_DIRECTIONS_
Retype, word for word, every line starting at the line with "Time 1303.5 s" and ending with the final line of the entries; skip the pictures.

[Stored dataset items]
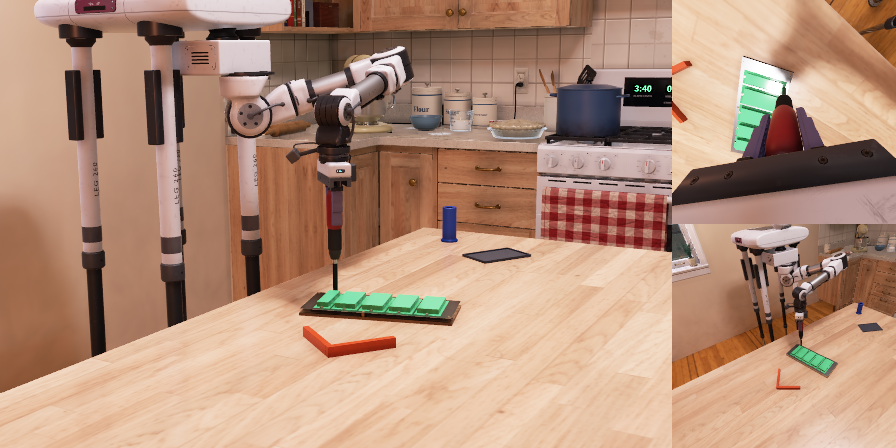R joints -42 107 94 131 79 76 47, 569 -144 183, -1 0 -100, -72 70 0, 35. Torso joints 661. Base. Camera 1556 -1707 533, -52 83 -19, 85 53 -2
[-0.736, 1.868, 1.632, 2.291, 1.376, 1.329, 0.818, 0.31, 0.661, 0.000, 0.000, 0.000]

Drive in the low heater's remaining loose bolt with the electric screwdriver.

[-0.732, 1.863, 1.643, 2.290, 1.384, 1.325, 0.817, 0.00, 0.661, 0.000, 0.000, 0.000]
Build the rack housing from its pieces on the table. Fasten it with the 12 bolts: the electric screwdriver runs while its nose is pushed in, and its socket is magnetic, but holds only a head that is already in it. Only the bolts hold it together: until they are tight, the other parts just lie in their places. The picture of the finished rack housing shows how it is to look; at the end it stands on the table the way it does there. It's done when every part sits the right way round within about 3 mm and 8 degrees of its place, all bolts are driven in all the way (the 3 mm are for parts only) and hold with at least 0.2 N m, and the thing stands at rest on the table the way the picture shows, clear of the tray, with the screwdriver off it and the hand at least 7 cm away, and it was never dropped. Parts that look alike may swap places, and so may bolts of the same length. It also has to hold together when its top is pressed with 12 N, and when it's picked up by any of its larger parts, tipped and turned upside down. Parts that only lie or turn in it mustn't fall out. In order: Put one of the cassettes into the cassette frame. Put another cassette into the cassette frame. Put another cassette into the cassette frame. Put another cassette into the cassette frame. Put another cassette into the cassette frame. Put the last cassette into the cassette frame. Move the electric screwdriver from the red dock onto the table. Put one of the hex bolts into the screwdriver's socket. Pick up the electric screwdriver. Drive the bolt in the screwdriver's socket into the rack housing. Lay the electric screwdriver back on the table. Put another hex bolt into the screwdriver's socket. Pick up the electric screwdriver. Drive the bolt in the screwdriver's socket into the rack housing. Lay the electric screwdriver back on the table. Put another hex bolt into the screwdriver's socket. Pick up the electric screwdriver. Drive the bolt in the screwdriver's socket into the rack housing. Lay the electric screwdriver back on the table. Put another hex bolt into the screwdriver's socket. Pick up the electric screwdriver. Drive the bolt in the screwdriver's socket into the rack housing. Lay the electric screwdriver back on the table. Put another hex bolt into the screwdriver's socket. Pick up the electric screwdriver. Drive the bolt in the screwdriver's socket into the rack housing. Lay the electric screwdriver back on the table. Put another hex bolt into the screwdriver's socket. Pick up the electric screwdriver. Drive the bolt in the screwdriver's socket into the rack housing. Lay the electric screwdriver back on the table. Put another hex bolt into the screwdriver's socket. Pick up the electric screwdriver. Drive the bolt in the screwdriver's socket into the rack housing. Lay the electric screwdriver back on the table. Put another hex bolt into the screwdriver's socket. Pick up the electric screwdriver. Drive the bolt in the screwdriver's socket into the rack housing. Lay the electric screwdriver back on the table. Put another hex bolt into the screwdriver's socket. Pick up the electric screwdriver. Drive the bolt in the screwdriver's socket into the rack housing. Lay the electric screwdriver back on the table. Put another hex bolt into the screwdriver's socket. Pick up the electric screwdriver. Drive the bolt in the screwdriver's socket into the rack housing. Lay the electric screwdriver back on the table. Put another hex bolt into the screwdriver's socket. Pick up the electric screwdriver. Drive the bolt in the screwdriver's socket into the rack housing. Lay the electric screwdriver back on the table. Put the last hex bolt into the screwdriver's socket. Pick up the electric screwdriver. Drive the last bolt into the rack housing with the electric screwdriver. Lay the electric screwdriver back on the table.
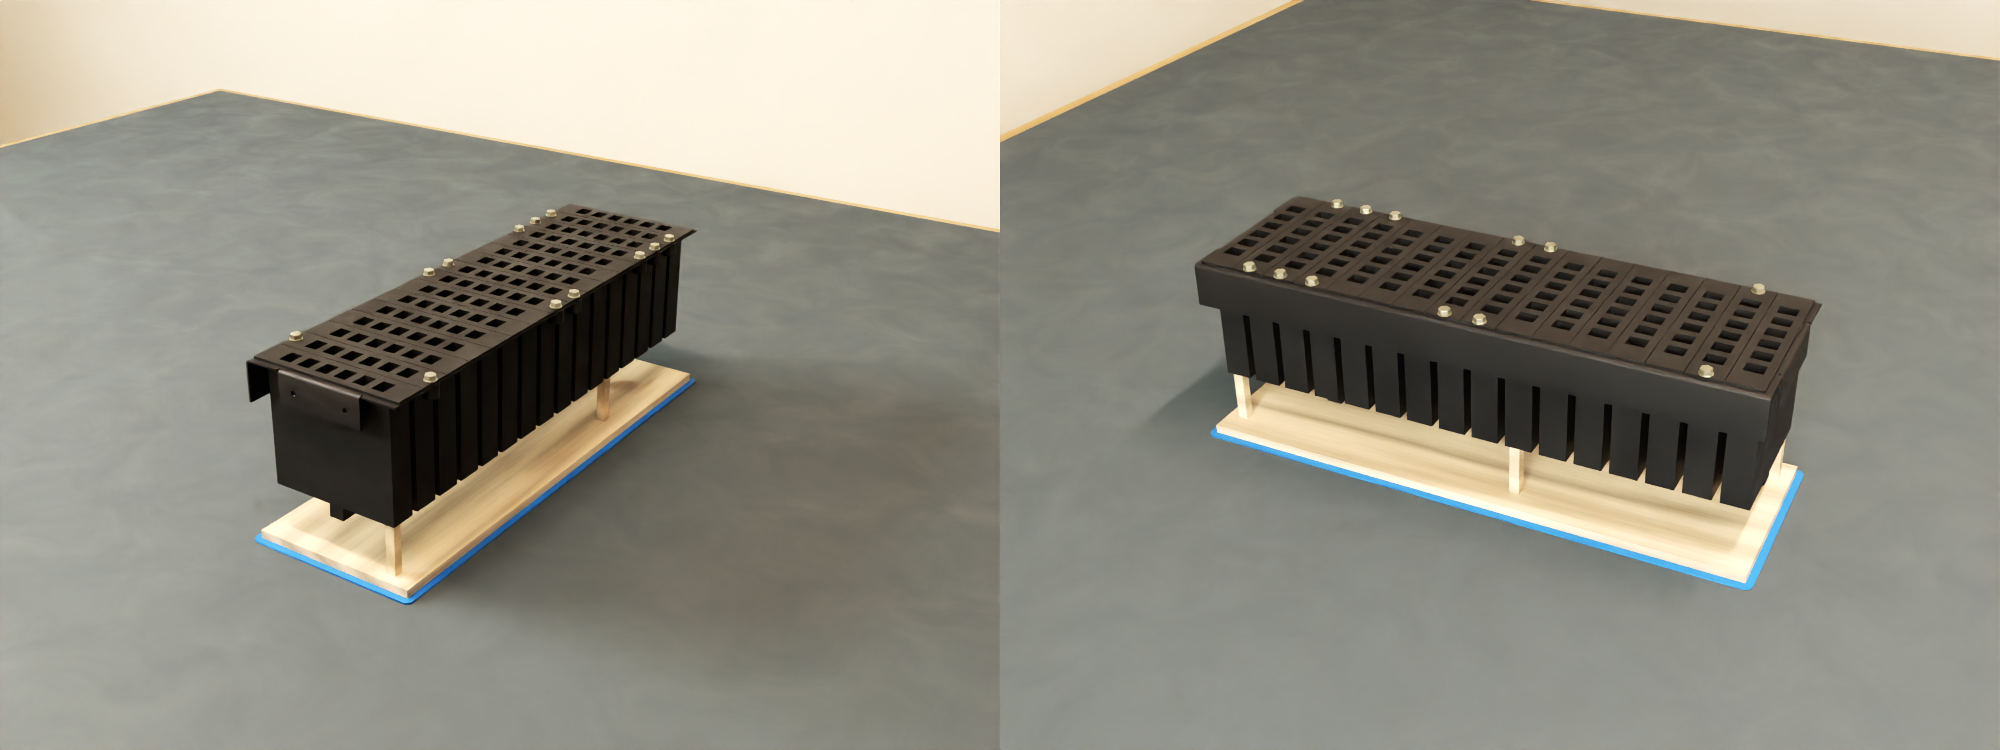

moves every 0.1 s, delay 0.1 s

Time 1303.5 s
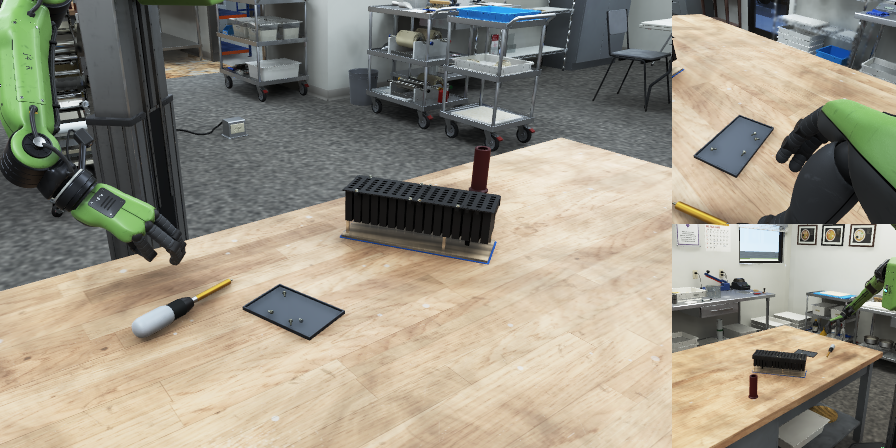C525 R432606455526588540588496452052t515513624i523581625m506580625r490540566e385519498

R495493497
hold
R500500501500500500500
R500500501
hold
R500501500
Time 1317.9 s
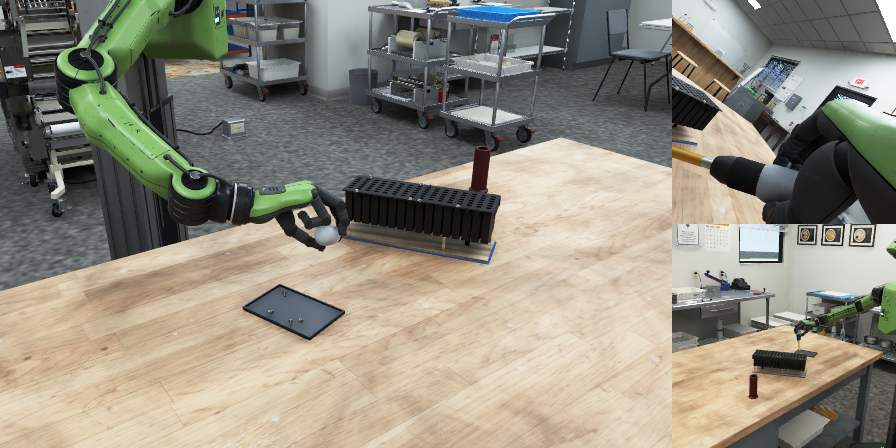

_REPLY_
Time 1303.5 s
C525 R432606455526588540588496452052t515513624i523581625m506580625r490540566e385519498

R495493497
hold
R500500501500500500500
R500500501
hold
R500501500
Time 1317.9 s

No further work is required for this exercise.